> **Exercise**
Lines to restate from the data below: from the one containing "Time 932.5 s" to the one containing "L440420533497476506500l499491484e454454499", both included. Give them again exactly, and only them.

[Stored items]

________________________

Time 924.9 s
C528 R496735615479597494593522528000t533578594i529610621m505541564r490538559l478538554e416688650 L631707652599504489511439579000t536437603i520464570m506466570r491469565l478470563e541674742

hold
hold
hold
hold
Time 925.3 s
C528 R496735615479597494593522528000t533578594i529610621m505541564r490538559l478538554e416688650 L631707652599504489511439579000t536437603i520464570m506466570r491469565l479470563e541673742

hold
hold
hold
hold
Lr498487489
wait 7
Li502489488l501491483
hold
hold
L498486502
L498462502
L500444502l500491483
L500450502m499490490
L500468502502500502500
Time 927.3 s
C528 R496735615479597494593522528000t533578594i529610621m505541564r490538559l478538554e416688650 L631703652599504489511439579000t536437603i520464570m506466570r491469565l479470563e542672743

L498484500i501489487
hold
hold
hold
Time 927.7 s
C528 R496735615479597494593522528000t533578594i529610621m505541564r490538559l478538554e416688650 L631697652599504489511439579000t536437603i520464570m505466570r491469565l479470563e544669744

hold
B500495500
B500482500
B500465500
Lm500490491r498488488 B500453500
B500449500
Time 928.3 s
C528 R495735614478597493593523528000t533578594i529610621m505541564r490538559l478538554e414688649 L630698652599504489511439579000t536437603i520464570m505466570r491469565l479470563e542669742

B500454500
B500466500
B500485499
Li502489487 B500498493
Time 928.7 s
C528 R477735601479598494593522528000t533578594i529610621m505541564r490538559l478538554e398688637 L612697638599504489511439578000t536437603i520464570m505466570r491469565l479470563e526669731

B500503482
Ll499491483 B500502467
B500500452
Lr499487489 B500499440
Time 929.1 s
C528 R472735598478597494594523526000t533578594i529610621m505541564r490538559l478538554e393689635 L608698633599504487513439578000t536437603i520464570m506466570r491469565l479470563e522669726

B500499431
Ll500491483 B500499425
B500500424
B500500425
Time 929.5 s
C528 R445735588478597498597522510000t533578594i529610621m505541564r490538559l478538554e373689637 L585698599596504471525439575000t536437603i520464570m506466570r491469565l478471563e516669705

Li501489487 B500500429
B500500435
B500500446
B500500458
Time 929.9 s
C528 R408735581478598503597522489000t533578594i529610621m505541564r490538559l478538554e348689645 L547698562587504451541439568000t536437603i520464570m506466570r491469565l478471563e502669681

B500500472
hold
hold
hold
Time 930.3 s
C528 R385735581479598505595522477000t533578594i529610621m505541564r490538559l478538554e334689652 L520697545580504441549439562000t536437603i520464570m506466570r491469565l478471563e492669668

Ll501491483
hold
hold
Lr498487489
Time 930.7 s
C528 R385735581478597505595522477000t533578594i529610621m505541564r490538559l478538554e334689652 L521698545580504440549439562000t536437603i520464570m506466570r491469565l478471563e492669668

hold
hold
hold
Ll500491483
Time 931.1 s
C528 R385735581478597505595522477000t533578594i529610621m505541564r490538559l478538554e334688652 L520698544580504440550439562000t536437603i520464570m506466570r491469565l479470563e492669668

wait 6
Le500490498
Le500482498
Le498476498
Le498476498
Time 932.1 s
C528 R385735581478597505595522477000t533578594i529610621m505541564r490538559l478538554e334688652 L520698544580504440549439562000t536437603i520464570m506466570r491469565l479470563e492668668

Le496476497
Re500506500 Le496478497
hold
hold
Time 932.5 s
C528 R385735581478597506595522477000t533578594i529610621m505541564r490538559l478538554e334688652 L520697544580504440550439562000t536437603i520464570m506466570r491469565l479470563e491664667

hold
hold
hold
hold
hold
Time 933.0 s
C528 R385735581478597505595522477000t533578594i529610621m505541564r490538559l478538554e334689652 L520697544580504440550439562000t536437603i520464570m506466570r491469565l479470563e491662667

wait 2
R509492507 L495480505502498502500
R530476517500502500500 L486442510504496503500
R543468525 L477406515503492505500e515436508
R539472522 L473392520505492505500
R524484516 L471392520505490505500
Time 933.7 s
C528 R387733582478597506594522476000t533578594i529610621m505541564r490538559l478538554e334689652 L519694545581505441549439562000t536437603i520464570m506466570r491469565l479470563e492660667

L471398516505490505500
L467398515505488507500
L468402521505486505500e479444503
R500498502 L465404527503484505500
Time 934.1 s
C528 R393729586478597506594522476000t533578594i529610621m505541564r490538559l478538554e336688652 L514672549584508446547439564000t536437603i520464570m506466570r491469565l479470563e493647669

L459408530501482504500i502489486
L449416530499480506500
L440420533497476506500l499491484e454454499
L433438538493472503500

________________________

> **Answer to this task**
Time 932.5 s
C528 R385735581478597506595522477000t533578594i529610621m505541564r490538559l478538554e334688652 L520697544580504440550439562000t536437603i520464570m506466570r491469565l479470563e491664667

hold
hold
hold
hold
hold
Time 933.0 s
C528 R385735581478597505595522477000t533578594i529610621m505541564r490538559l478538554e334689652 L520697544580504440550439562000t536437603i520464570m506466570r491469565l479470563e491662667

wait 2
R509492507 L495480505502498502500
R530476517500502500500 L486442510504496503500
R543468525 L477406515503492505500e515436508
R539472522 L473392520505492505500
R524484516 L471392520505490505500
Time 933.7 s
C528 R387733582478597506594522476000t533578594i529610621m505541564r490538559l478538554e334689652 L519694545581505441549439562000t536437603i520464570m506466570r491469565l479470563e492660667

L471398516505490505500
L467398515505488507500
L468402521505486505500e479444503
R500498502 L465404527503484505500
Time 934.1 s
C528 R393729586478597506594522476000t533578594i529610621m505541564r490538559l478538554e336688652 L514672549584508446547439564000t536437603i520464570m506466570r491469565l479470563e493647669

L459408530501482504500i502489486
L449416530499480506500
L440420533497476506500l499491484e454454499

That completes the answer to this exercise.